Stodtmeier, Maria

Isang Yun

Inbetween North and South Korea. A film by Maria Stodtmeier

Rubrik: DVDs
Verlag/Label: Accentus Music ACC 20208
erschienen in: das Orchester 02/2016 , Seite 77

Mit seiner Musik wollte er die Teilung Nord- und Südkorea überwinden und geriet dabei selbst zwischen die politischen Fronten. Isang Yuns zweite Heimat wurde Deutschland, wo er Anschluss an die europäische Avantgarde fand. Ein spannender Film der Regisseurin Maria Stodtmeier, der beim Label Accentus Music erschienen ist, befasst sich mit einem heute vergessenen Komponisten, der vor zwanzig Jahren im Berliner Exil starb.
Geboren wurde Isang Yun 1917 in der Stadt Tongyeong, die heute zu Südkorea gehört. Nach Ende des Zweiten Weltkriegs erlebte er mit, wie die bis dahin von Japan beherrschte koreanische Halbinsel unter den Siegermächten USA und Sowjetunion aufgeteilt wurde. Isang Yun wollte das
unterdrückte Musikerbe Koreas wiederbeleben und mit zeitgenössischen Tendenzen verbinden.
Mitte der 1950er Jahre reiste er nach Europa, wo er in Paris und dann in West-Berlin Komposition studierte. Bei den Darmstädter Ferienkursen lernte er unter anderem John Cage und Bruno Maderna kennen. Yun setzte sich sowohl mit Arnold Schönbergs Zwölftontechnik als auch mit der traditionellen Musiksprache Ostasiens auseinander. Werke wie Réak, das 1966 bei den Donaueschinger Musiktagen uraufgeführt wurde, machten ihn weltbekannt. Zu seinen Mentoren gehörte der Komponist Boris Blacher, der selbst in China geboren worden war.

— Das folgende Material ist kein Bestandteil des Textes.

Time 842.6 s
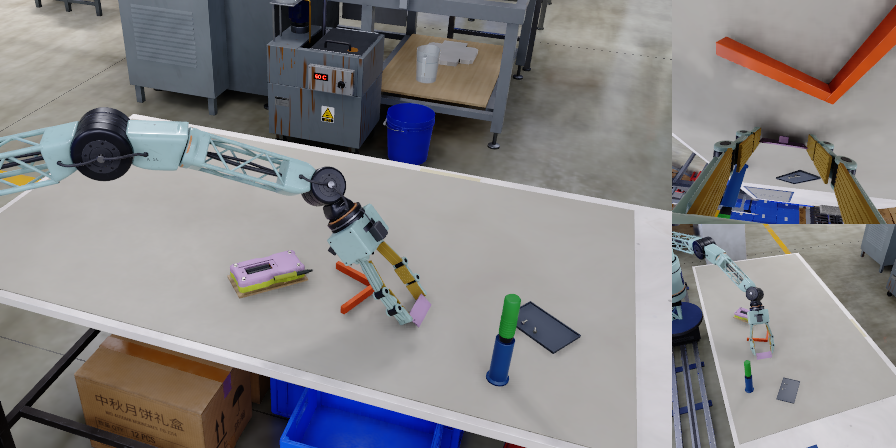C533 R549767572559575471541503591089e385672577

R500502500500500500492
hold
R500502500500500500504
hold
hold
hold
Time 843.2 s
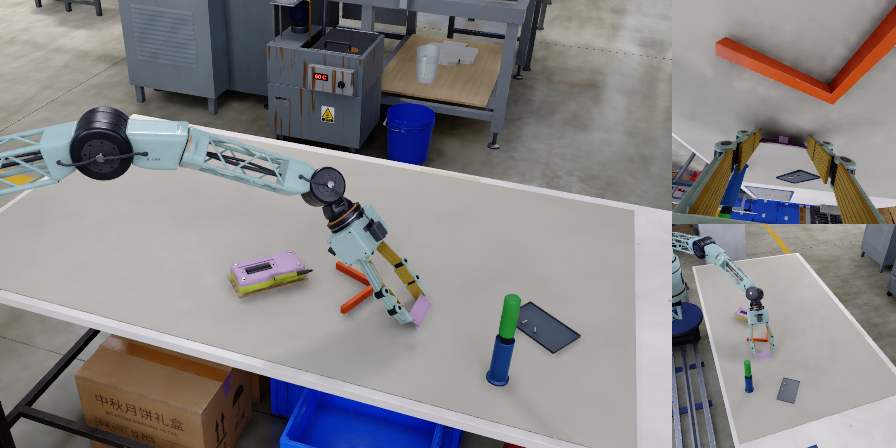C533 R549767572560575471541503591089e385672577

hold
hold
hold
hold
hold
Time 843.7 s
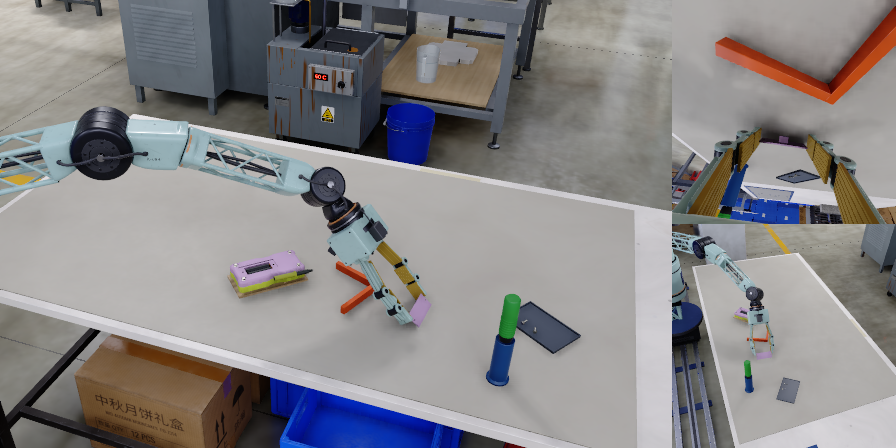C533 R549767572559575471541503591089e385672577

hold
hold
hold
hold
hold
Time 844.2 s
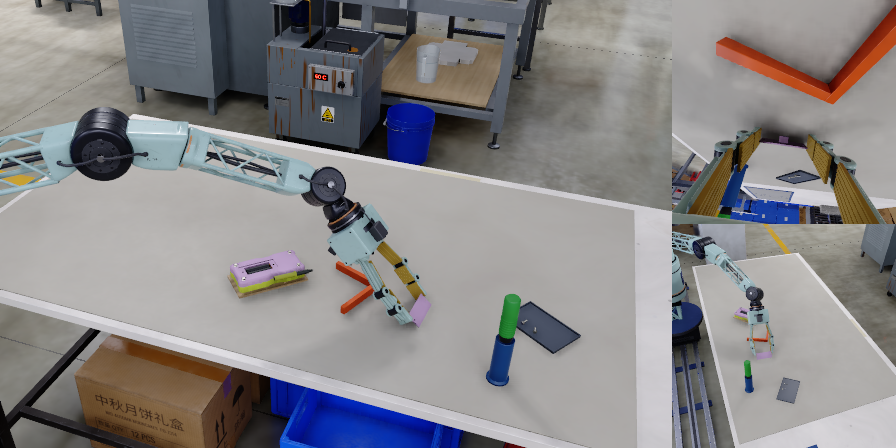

Das kommunistische Nordkorea lud Yun aus Propagandagründen ein, während er im Süden jahrzehntelang als angeblicher „roter“ Spion geschmäht wurde. Wie sein Biograf Walter-Wolfgang Sparrer erklärt, galt der Norden in Intellektuellenkreisen damals als das fortschrittlichere, aufgeklärtere Korea. Diese Verbindungen sollten Yun einige Jahre später zum Verhängnis werden.

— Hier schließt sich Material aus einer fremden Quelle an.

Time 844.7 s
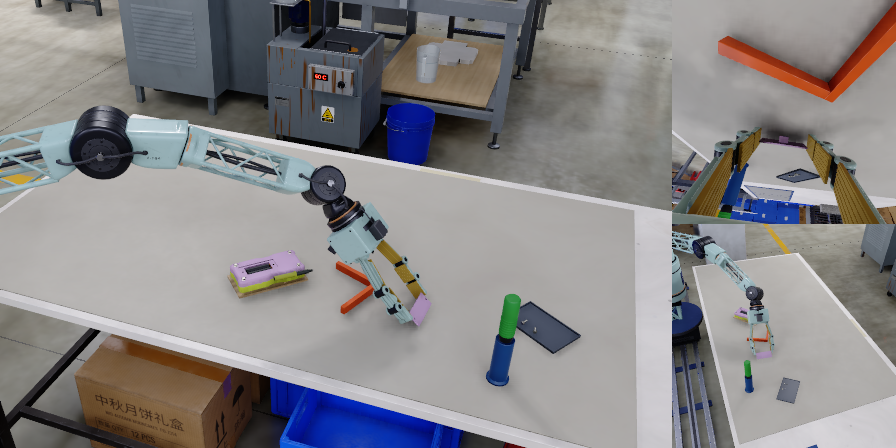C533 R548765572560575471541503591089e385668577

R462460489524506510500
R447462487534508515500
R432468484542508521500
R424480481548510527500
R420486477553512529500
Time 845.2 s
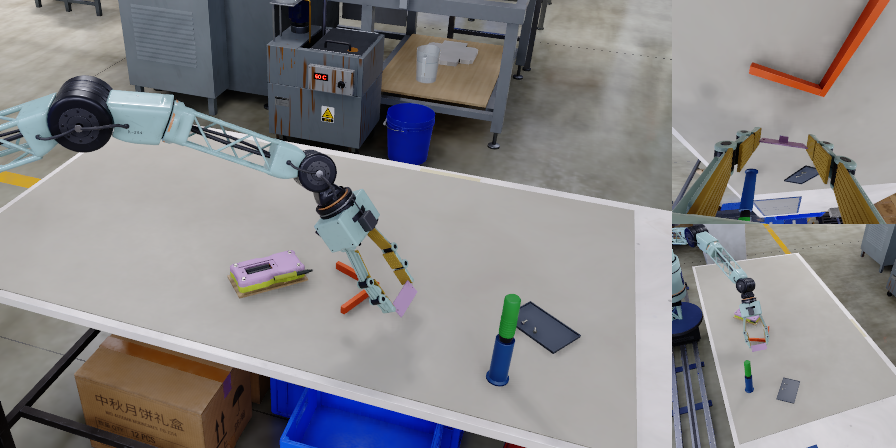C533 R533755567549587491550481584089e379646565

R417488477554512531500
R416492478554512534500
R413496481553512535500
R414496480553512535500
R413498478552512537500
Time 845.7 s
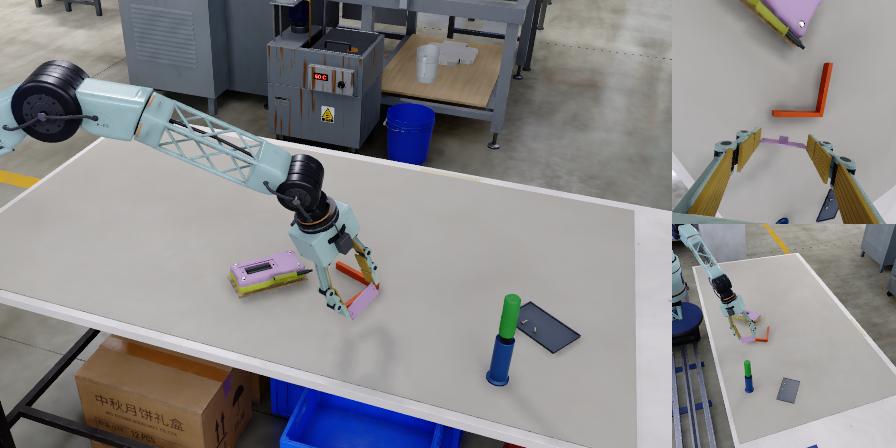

1967 verschleppte der Staatssicherheitsdienst des südkoreanischen Militärdiktators Park Chung-hee den unbequemen Komponisten nach Seoul. Yun wurde als vermeintlicher Anführer eines Spionagerings in einem aufsehenerregenden Schauprozess zu lebenslanger Haft verurteilt. Wie seine Witwe Sooja Lee in dem Film berichtet, wurde er im Gefängnis brutal gefoltert. Prominente Künstler wie Igor Strawinsky, György Ligeti, Karlheinz Stockhausen und Herbert von Karajan forderten seine Freilassung.

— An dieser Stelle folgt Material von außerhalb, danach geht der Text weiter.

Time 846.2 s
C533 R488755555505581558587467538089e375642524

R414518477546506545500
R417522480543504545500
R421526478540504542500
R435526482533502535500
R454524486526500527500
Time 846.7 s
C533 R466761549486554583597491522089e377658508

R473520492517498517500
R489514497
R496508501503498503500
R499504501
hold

Erst 1969 konnte Yun mit seiner Frau nach West-Berlin zurückkehren, wo beide die deutsche Staatsbürgerschaft annahmen. Nach Südkorea kehrte der Komponist nie wieder zurück. In Nordkorea durfte er dagegen in den 1980er Jahren ein eigenes Ensemble gründen, das seither seine Stücke aufführt. Wie im Norden gibt es inzwischen auch im Süden ein Isang Yun gewidmetes Festival und eine Gedenkstätte, in der sogar eine in Nordkorea gefertigte Bronzebüste des Komponisten ausgestellt ist – als Zugeständnis an seinen Wunsch nach Versöhnung.
Stodtmeier, die Nordkorea zuerst 2008 anlässlich eines Konzerts der New Yorker Philharmoniker besuchte, durfte mit ihrem Team in beiden Ländern drehen. Diese seltenen Aufnahmen machen den Film zu einem packenden Dokument.